President Jim Doti once stated in a lecture that “every great university has a distinguished museum of art,” and he was right. Now Chapman University is celebrating the opening of just such a museum, featuring works that tell compelling visual stories of California’s history.
The Feb. 26 grand opening of the Hilbert Museum of California Art means that Chapman students, alumni and staff, as well as visitors from all over the world, will get a chance to view engaging works of representational art from the collection of Mark and Janet Hilbert. In November 2014, Chapman announced it received from the Hilberts a gift of art valued at more than $7 million, in addition to $3 million to establish a museum on campus.
Hilbert Museum of California Art
- 167 N. Atchison St. in Orange
(across from the Orange Metrolink station)
- Open Tuesday–Saturday, 11 a.m.– 5 p.m.
- Free admission, free parking
- hilbertmuseum.org
“This is the first art museum totally dedicated to the display of California Scene paintings,” Mark Hilbert said. “Our purpose is to cast a spotlight on this style of representational art and, through traveling exhibitions, share California’s rich art heritage with people all over the world.”
The 7,500-square-foot Hilbert Museum is an elegant space on Atchison Street next to Chapman’s Partridge Dance Center. It’s a short walk from the Orange train station, adding to its accessibility.
While the museum’s works will be of interest to even the most sophisticated art connoisseurs, each exhibition will be set up so that people new to art appreciation enjoy the experience. In addition to descriptive plaques and information panels detailing works and museum sections, the plan is for docents or special guests to give occasional talks that provide additional insights.
Exhibitions will emphasize the educational value of the works. Each show will have direct links to corresponding academic departments on campus. For example, a number of the artists featured in the museum’s inaugural exhibit,
Narrative Visions: 20th Century California Art from the Hilbert Collection,
produced animation art and preproduction art for Hollywood studios, including Disney, Warner Bros., MGM and Universal. Works by studio artists will be of special interest to students at Chapman’s Dodge College of Film and Media Arts. Students learning to paint watercolor background art for animated and feature films will find a number of the 1930s-era watercolors of special interest, as they were painted by well-known animators of that era.

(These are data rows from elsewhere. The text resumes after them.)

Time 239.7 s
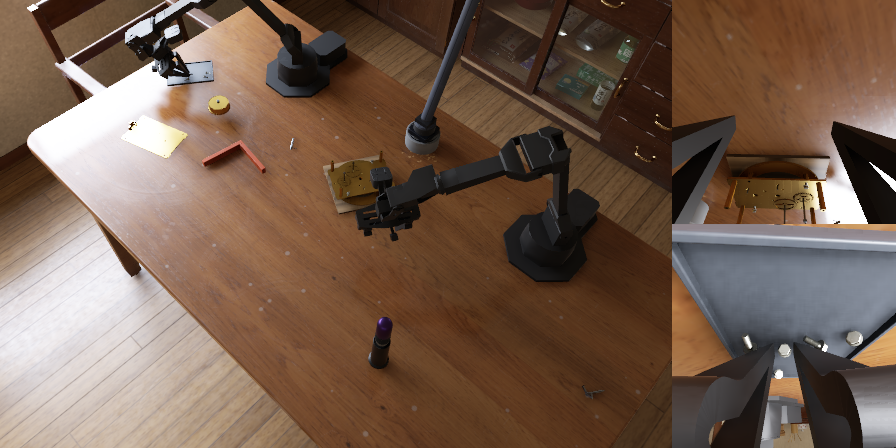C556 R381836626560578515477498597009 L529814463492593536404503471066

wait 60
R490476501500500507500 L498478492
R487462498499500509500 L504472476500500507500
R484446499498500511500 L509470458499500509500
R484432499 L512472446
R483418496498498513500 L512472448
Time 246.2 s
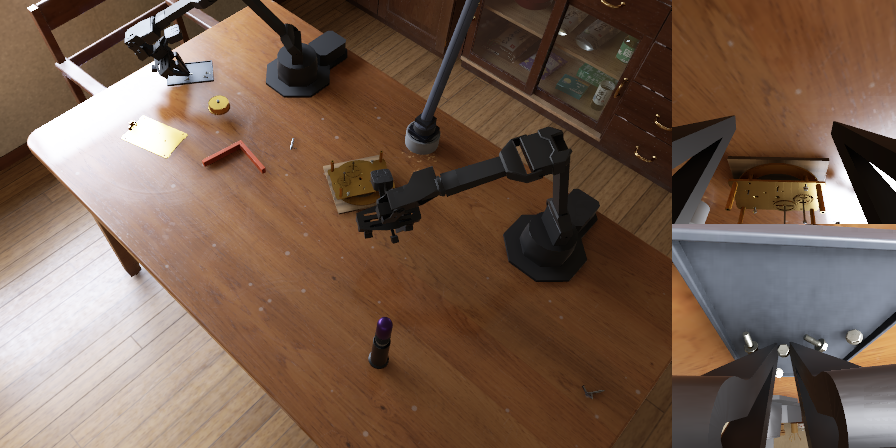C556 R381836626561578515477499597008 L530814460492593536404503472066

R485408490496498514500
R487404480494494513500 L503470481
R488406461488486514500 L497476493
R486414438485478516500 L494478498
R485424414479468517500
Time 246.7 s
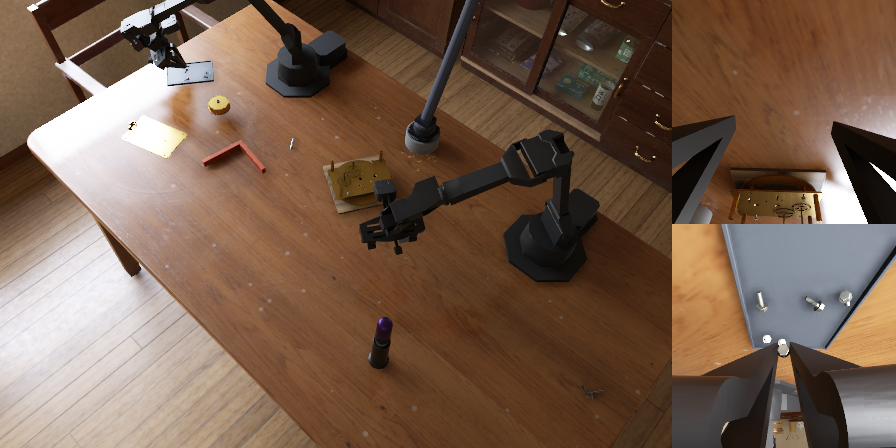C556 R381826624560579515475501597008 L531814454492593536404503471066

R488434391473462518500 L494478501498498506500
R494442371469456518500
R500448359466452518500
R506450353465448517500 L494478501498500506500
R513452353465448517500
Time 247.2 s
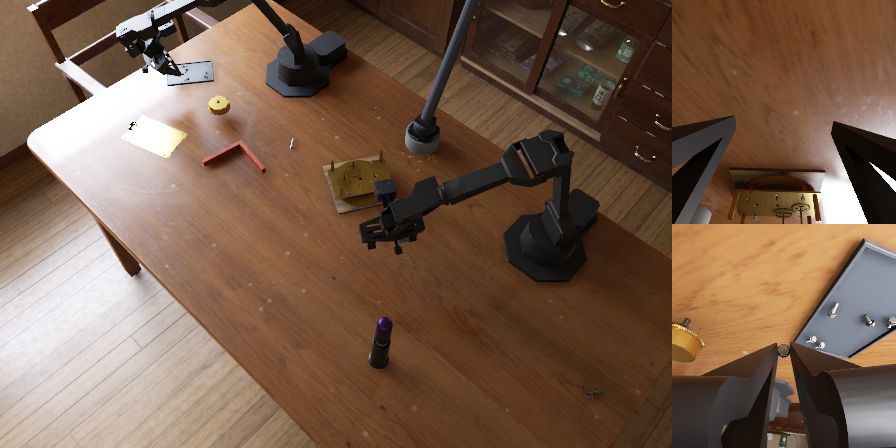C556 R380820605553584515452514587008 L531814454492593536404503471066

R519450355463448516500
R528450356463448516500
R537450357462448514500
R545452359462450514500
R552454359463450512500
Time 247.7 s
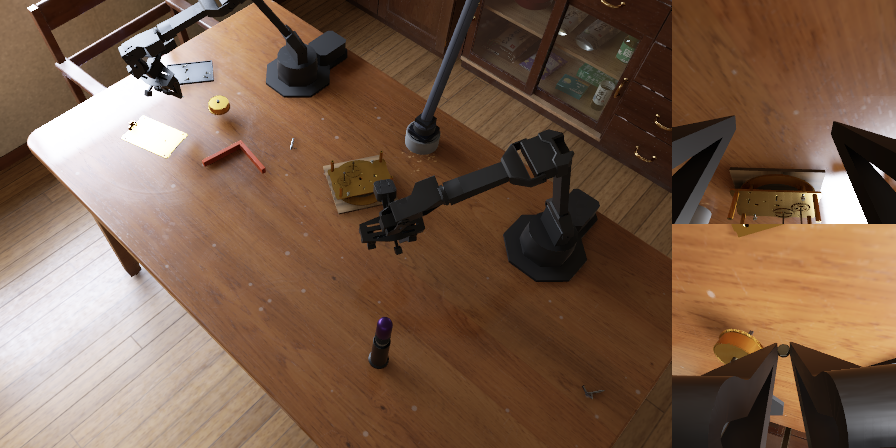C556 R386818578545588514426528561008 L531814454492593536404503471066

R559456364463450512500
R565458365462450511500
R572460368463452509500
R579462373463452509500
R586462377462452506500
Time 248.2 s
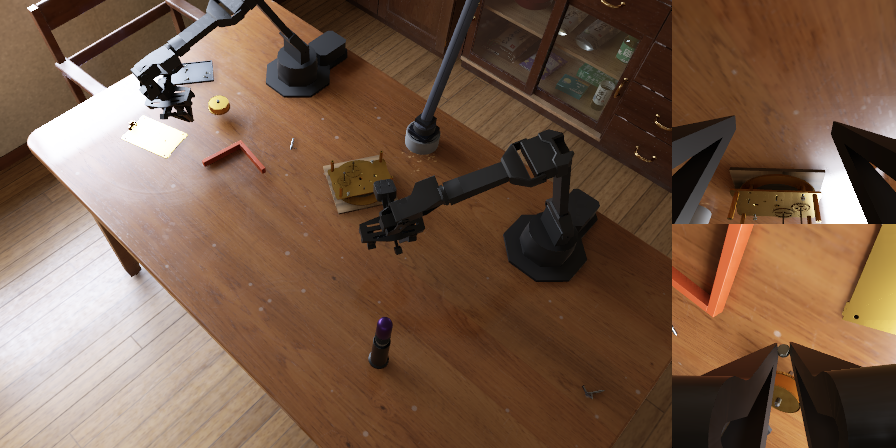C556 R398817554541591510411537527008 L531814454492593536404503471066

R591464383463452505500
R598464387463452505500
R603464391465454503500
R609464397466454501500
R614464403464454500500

In addition, students taking fine art painting and commercial art classes at Chapman will benefit from studying the works of amazingly creative California artists and considering how styles evolved over the past 100 years.
The inaugural
Narrative Visions
exhibition features 100 oil and watercolor paintings produced from 1930 to 1970, when scene painting was the most popular art form in California. Featured are some of the world’s finest examples of the style. Among them:
-
- San Dimas Train Station by Millard Sheets. This is one of the finest watercolors of the 1930s by this celebrated American artist.
-
- Sunday at the Plaza by Phil Dike. This large-scale work was reproduced in Fortune magazine shortly after it was painted, and since the 1940s it has been part of at least eight important American museum exhibitions as well as being reproduced extensively.
-
- Back From the Ride by Emil Kosa Jr. This work won a top prize in the 1954 National Academy annual exhibition in New York City. It is California-style watercolor painting at its best.
-
- If I Had The Wings of An Angel by Barse Miller. Not only is this work beautifully designed and painted, but its subject matter tells a visual story, which is what Narrative Art is all about.
-
- Arches by Roger Kuntz. This 1961 work is a fine example of this artist’s Freeway Series, which has received much attention from the art community in the past three years.

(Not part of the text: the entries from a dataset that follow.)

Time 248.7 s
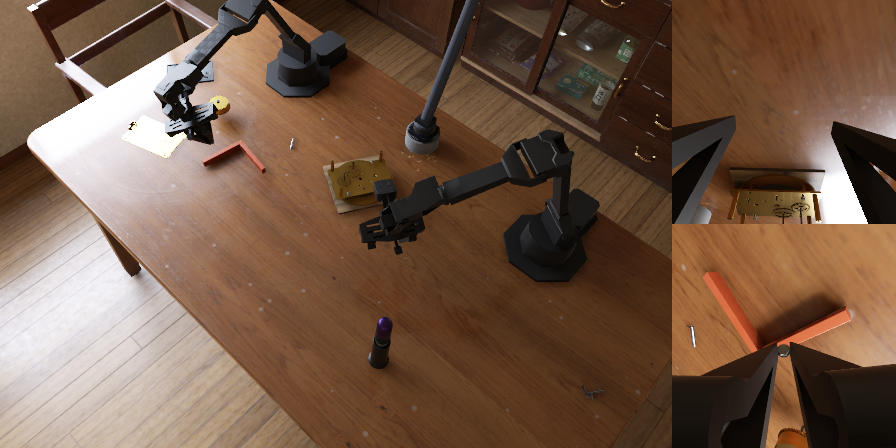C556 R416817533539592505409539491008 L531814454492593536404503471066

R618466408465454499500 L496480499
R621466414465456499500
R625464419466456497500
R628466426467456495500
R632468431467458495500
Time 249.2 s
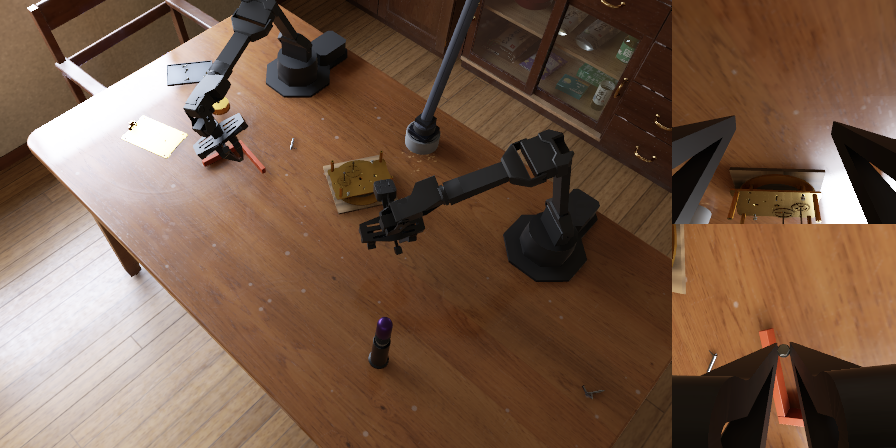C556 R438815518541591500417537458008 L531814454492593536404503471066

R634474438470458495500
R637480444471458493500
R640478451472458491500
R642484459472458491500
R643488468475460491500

Like Kuntz, artists George James, Keith Crown and Edward Biberman also produced engaging more-recent works featured in the museum.

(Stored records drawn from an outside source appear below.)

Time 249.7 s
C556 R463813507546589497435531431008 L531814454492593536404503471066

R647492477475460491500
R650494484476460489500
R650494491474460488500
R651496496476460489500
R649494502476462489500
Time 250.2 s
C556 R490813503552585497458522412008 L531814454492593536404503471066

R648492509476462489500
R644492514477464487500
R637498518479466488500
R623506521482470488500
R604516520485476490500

“We’re delighted that Chapman will be the new home to the type of works we have devoted ourselves to collecting,” Hilbert said. “Knowing that they will be shared with the students, faculty, visiting researchers and the wider public brings a special excitement to this opening. We can’t wait to see their faces light up when they see these paintings.”
The collection was decades in the making, and now that the museum has become a shining reality, the moment provides a special culmination to a rewarding process, Hilbert said.
“Five years ago, I never would have dreamed that this museum would be possible,” he said. “It’s been quite a journey. And now we’re part of a whole new family, which is a wonderful feeling.”
Gordon T. McClelland has authored 15 art books and five museum exhibition catalogs on California art and history. In addition, he has curated 18 art exhibitions throughout California and three in Europe.
Top image: From left to right, curator Gordon T. McClelland, donator Mark Hilbert and Chancellor Daniele C. Struppa all discuss the paintings.